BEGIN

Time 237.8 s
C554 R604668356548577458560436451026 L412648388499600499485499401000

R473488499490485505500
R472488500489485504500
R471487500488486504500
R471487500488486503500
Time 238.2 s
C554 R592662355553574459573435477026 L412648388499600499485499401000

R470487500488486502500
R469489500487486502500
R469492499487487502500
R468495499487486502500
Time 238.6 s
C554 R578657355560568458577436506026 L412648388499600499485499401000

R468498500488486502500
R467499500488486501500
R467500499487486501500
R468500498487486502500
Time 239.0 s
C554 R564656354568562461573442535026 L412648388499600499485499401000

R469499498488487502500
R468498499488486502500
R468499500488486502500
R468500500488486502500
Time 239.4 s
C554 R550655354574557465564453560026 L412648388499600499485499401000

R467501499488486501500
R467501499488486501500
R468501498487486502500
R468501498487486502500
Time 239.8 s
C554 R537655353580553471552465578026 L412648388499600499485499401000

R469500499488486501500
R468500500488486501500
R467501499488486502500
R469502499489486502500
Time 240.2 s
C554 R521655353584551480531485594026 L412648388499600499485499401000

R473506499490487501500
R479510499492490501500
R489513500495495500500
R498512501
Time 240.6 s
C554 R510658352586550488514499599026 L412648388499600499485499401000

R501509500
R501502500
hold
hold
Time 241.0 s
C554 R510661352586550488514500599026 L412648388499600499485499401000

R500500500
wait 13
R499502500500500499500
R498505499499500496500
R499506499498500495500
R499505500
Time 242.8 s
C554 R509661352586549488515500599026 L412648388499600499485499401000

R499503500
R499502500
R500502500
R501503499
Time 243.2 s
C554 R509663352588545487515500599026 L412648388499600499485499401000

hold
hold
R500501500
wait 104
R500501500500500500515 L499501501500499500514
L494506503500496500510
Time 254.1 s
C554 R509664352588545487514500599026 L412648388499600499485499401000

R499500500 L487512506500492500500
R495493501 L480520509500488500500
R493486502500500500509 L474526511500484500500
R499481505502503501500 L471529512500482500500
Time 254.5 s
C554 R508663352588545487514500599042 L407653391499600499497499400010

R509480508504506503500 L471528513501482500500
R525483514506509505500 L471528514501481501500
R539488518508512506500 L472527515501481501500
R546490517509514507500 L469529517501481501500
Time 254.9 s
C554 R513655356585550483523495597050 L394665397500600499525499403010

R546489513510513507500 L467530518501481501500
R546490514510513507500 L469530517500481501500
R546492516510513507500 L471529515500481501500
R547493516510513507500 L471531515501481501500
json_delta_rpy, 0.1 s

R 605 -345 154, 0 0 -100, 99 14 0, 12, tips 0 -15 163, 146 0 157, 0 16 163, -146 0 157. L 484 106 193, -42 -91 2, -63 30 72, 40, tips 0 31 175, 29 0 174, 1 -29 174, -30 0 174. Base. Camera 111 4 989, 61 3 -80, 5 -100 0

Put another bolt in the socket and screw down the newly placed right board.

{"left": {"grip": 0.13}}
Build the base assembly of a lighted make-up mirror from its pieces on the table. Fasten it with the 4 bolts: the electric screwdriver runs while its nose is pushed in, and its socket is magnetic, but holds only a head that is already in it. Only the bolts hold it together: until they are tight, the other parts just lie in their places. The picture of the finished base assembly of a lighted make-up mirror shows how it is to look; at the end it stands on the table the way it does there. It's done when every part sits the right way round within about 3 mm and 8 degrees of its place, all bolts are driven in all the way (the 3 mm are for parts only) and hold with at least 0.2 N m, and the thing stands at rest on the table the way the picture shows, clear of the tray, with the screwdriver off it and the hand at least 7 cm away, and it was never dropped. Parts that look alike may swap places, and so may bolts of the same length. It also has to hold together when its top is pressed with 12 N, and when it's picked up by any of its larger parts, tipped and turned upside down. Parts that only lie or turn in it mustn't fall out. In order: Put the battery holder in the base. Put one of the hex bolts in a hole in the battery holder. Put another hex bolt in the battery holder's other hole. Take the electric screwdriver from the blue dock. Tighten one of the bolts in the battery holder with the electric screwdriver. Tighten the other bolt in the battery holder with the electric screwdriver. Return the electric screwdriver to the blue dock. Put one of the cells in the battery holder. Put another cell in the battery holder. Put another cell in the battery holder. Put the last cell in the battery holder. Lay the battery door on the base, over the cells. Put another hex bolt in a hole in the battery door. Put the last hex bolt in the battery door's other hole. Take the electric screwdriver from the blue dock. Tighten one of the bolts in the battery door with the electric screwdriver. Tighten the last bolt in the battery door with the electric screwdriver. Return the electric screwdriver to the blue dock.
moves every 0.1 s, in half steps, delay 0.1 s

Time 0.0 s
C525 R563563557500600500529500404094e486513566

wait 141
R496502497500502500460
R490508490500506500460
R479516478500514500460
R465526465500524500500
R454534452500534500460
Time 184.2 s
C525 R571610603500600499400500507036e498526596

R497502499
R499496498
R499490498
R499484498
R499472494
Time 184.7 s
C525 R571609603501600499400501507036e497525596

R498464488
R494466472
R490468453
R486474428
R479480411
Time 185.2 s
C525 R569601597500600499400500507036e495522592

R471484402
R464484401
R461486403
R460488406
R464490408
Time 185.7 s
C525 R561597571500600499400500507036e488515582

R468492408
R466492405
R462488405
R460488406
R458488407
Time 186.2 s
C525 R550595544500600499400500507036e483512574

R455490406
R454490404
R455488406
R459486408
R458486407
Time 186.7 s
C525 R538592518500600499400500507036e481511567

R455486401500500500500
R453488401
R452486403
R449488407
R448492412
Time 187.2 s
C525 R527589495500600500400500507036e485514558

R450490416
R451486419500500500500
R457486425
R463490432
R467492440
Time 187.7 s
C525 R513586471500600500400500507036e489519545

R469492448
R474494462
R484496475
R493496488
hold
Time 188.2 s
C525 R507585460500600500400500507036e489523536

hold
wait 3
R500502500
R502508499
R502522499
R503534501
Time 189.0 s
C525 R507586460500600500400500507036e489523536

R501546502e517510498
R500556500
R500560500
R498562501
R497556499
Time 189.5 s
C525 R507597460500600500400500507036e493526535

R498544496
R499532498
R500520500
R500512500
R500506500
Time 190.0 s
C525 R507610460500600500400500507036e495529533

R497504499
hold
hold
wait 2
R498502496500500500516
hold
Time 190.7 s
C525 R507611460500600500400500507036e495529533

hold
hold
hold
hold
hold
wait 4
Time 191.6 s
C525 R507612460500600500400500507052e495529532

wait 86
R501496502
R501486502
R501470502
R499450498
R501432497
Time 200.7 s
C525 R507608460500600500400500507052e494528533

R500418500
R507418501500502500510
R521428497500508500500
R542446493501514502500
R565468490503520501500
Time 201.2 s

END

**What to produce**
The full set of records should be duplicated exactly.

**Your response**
Time 237.8 s
C554 R604668356548577458560436451026 L412648388499600499485499401000

R473488499490485505500
R472488500489485504500
R471487500488486504500
R471487500488486503500
Time 238.2 s
C554 R592662355553574459573435477026 L412648388499600499485499401000

R470487500488486502500
R469489500487486502500
R469492499487487502500
R468495499487486502500
Time 238.6 s
C554 R578657355560568458577436506026 L412648388499600499485499401000

R468498500488486502500
R467499500488486501500
R467500499487486501500
R468500498487486502500
Time 239.0 s
C554 R564656354568562461573442535026 L412648388499600499485499401000

R469499498488487502500
R468498499488486502500
R468499500488486502500
R468500500488486502500
Time 239.4 s
C554 R550655354574557465564453560026 L412648388499600499485499401000

R467501499488486501500
R467501499488486501500
R468501498487486502500
R468501498487486502500
Time 239.8 s
C554 R537655353580553471552465578026 L412648388499600499485499401000

R469500499488486501500
R468500500488486501500
R467501499488486502500
R469502499489486502500
Time 240.2 s
C554 R521655353584551480531485594026 L412648388499600499485499401000

R473506499490487501500
R479510499492490501500
R489513500495495500500
R498512501
Time 240.6 s
C554 R510658352586550488514499599026 L412648388499600499485499401000

R501509500
R501502500
hold
hold
Time 241.0 s
C554 R510661352586550488514500599026 L412648388499600499485499401000

R500500500
wait 13
R499502500500500499500
R498505499499500496500
R499506499498500495500
R499505500
Time 242.8 s
C554 R509661352586549488515500599026 L412648388499600499485499401000

R499503500
R499502500
R500502500
R501503499
Time 243.2 s
C554 R509663352588545487515500599026 L412648388499600499485499401000

hold
hold
R500501500
wait 104
R500501500500500500515 L499501501500499500514
L494506503500496500510
Time 254.1 s
C554 R509664352588545487514500599026 L412648388499600499485499401000

R499500500 L487512506500492500500
R495493501 L480520509500488500500
R493486502500500500509 L474526511500484500500
R499481505502503501500 L471529512500482500500
Time 254.5 s
C554 R508663352588545487514500599042 L407653391499600499497499400010

R509480508504506503500 L471528513501482500500
R525483514506509505500 L471528514501481501500
R539488518508512506500 L472527515501481501500
R546490517509514507500 L469529517501481501500
Time 254.9 s
C554 R513655356585550483523495597050 L394665397500600499525499403010

R546489513510513507500 L467530518501481501500
R546490514510513507500 L469530517500481501500
R546492516510513507500 L471529515500481501500
R547493516510513507500 L471531515501481501500
json_delta_rpy, 0.1 s

R 605 -345 154, 0 0 -100, 99 14 0, 12, tips 0 -15 163, 146 0 157, 0 16 163, -146 0 157. L 484 106 193, -42 -91 2, -63 30 72, 40, tips 0 31 175, 29 0 174, 1 -29 174, -30 0 174. Base. Camera 111 4 989, 61 3 -80, 5 -100 0

Put another bolt in the socket and screw down the newly placed right board.

{"left": {"grip": 0.13}}
Build the base assembly of a lighted make-up mirror from its pieces on the table. Fasten it with the 4 bolts: the electric screwdriver runs while its nose is pushed in, and its socket is magnetic, but holds only a head that is already in it. Only the bolts hold it together: until they are tight, the other parts just lie in their places. The picture of the finished base assembly of a lighted make-up mirror shows how it is to look; at the end it stands on the table the way it does there. It's done when every part sits the right way round within about 3 mm and 8 degrees of its place, all bolts are driven in all the way (the 3 mm are for parts only) and hold with at least 0.2 N m, and the thing stands at rest on the table the way the picture shows, clear of the tray, with the screwdriver off it and the hand at least 7 cm away, and it was never dropped. Parts that look alike may swap places, and so may bolts of the same length. It also has to hold together when its top is pressed with 12 N, and when it's picked up by any of its larger parts, tipped and turned upside down. Parts that only lie or turn in it mustn't fall out. In order: Put the battery holder in the base. Put one of the hex bolts in a hole in the battery holder. Put another hex bolt in the battery holder's other hole. Take the electric screwdriver from the blue dock. Tighten one of the bolts in the battery holder with the electric screwdriver. Tighten the other bolt in the battery holder with the electric screwdriver. Return the electric screwdriver to the blue dock. Put one of the cells in the battery holder. Put another cell in the battery holder. Put another cell in the battery holder. Put the last cell in the battery holder. Lay the battery door on the base, over the cells. Put another hex bolt in a hole in the battery door. Put the last hex bolt in the battery door's other hole. Take the electric screwdriver from the blue dock. Tighten one of the bolts in the battery door with the electric screwdriver. Tighten the last bolt in the battery door with the electric screwdriver. Return the electric screwdriver to the blue dock.
moves every 0.1 s, in half steps, delay 0.1 s

Time 0.0 s
C525 R563563557500600500529500404094e486513566

wait 141
R496502497500502500460
R490508490500506500460
R479516478500514500460
R465526465500524500500
R454534452500534500460
Time 184.2 s
C525 R571610603500600499400500507036e498526596

R497502499
R499496498
R499490498
R499484498
R499472494
Time 184.7 s
C525 R571609603501600499400501507036e497525596

R498464488
R494466472
R490468453
R486474428
R479480411
Time 185.2 s
C525 R569601597500600499400500507036e495522592

R471484402
R464484401
R461486403
R460488406
R464490408
Time 185.7 s
C525 R561597571500600499400500507036e488515582

R468492408
R466492405
R462488405
R460488406
R458488407
Time 186.2 s
C525 R550595544500600499400500507036e483512574

R455490406
R454490404
R455488406
R459486408
R458486407
Time 186.7 s
C525 R538592518500600499400500507036e481511567

R455486401500500500500
R453488401
R452486403
R449488407
R448492412
Time 187.2 s
C525 R527589495500600500400500507036e485514558

R450490416
R451486419500500500500
R457486425
R463490432
R467492440
Time 187.7 s
C525 R513586471500600500400500507036e489519545

R469492448
R474494462
R484496475
R493496488
hold
Time 188.2 s
C525 R507585460500600500400500507036e489523536

hold
wait 3
R500502500
R502508499
R502522499
R503534501
Time 189.0 s
C525 R507586460500600500400500507036e489523536

R501546502e517510498
R500556500
R500560500
R498562501
R497556499
Time 189.5 s
C525 R507597460500600500400500507036e493526535

R498544496
R499532498
R500520500
R500512500
R500506500
Time 190.0 s
C525 R507610460500600500400500507036e495529533

R497504499
hold
hold
wait 2
R498502496500500500516
hold
Time 190.7 s
C525 R507611460500600500400500507036e495529533

hold
hold
hold
hold
hold
wait 4
Time 191.6 s
C525 R507612460500600500400500507052e495529532

wait 86
R501496502
R501486502
R501470502
R499450498
R501432497
Time 200.7 s
C525 R507608460500600500400500507052e494528533

R500418500
R507418501500502500510
R521428497500508500500
R542446493501514502500
R565468490503520501500
Time 201.2 s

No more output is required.